Но было всё тихо в молчании ночи, Лампада мерцала во мраке тревожном, И скорбно смотрели Спасителя очи На ту, что с моленьем пришла невозможным.
Под своим 21-м опусом он поставит дату: «Апрель 1902». За Ивановкой будет снова Москва.
* * *
Жизнь складывалась совсем «непросто». Главное препятствие браку с Наташей — их близкое родство. Для священника обвенчать двоюродных — рисковать своим положением, вплоть до ссылки в монастырь. Венчать их будет полковой священник, поскольку он подвластен военному ведомству, а не Синоду. Но и прошение государю на разрешение брака нужно было подать в момент обряда, а никак не до него. Ведь при отказе уже никакой священник не обвенчает.
В этот хлопотный день лило как из ведра. По народным поверьям — хорошая примета. Карета остановилась на окраине Москвы перед казармами[88]. Запомнится не венчальное платье взволнованной невесты, не фрак подтянутого и серьёзного жениха, не поведение шаферов — Александра Зилоти и Анатолия Брандукова, но удивлённые лица солдат на нарах, мимо которых шло свадебное шествие.

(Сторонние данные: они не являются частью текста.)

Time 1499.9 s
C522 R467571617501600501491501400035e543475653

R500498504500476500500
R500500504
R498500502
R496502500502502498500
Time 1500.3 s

С обрядом торопились. Прошение на высочайшее имя было подано во время венчания. Когда Сергея Васильевича и Наташу третий раз обводили вокруг аналоя, Александр Ильич повернулся к невесте и тихо пошутил:
— Ещё можешь одуматься. Ещё не поздно.
После церкви отправились к Зилоти, где гостей ждала закуска с шампанским. Сюда подоспело и сообщение, что император начертал на прошении: «Что Бог соединил, человек да не разлучает».
Жених с невестой не засиживались. Скоро переоделись и поспешили на вокзал. Их ждала Европа.

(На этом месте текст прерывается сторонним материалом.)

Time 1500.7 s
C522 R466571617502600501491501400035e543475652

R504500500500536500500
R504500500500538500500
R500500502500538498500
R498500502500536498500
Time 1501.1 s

…Австрия — Италия — Швейцария — Германия. Когда-то он подписывал письма: «Странствующий музыкант». Тогда, бессемейный, без своего угла, он и вкладывал в эти слова всю свою бесприютность, чуть-чуть тронутую шутливым тоном.
Теперь он и вправду был странствующий. Но — вместе с женой. Уже имея и свой «угол» — родители Наташи подарили молодым флигель в Ивановке.
Впечатлений от поездки было много, и всё какие-то разрозненные. Всего через два месяца, вспоминая начало свадебного путешествия, Рахманинов напишет Затаевичу, что в Вене болел и лежал целый месяц. Наталья Александровна, спустя годы, припомнила их прогулки по городу, театр и даже Сергея Васильевича после оперы, где «Тангейзером» дирижировал Бруно Вальтер. Рахманинов был в совершенном восторге и вспоминал дивный звук струнных после арии «Вечерняя звезда».
При переезде в Италию они зачарованы красотой гор и дорогой. В Венеции, прямо с вокзала, сели в гондолу, и в ней — при луне и пении итальянцев, что неслось с других гондол, — добрались до Гранд-отеля на канале Гранде. Наташа осматривала город с восхищением, запечатлевая и Палаццо дожей, и голубей, которых они кормили на площади Святого Марка. Рахманинов интереса к древностям в себе не обнаружил. В письме Никите Семёновичу Морозову написал не без скепсиса:
«По-моему, если в продолжение целого месяца ежедневно что-нибудь осматривать, что бы то ни было, как бы интересно это ни было: город, собор, галерея, темницы в палаццо дожей (в которых, по правде сказать, ничего особенно интересного я не усмотрел), в конце концов всё начинает путаться, приедаться, надоедать, и, конечно, появится усталость (как она у тебя ещё до сих пор не появилась?), не та усталость, о которой ты упоминаешь и которая тебе позволяет ещё добрых две недели шататься по разным городам, а настоящая усталость, которая бы тебя загнала в какую-нибудь комнату и держала бы тебя там по крайней мере неделю, и чтобы тебе приятно было на стены голые смотреть, и чтоб всякое напоминание о какой-нибудь Мадонне, или каких-нибудь руинах выводило бы тебя из себя».
С Морозовым они встретились в Венеции. После разъехались, и снова Сергей Васильевич начал зазывать друга уже в Люцерн. Из всей поездки с восхищением вспоминал итальянские озера и Сен-Готардскую железную дорогу, которая шла через Швейцарские Альпы.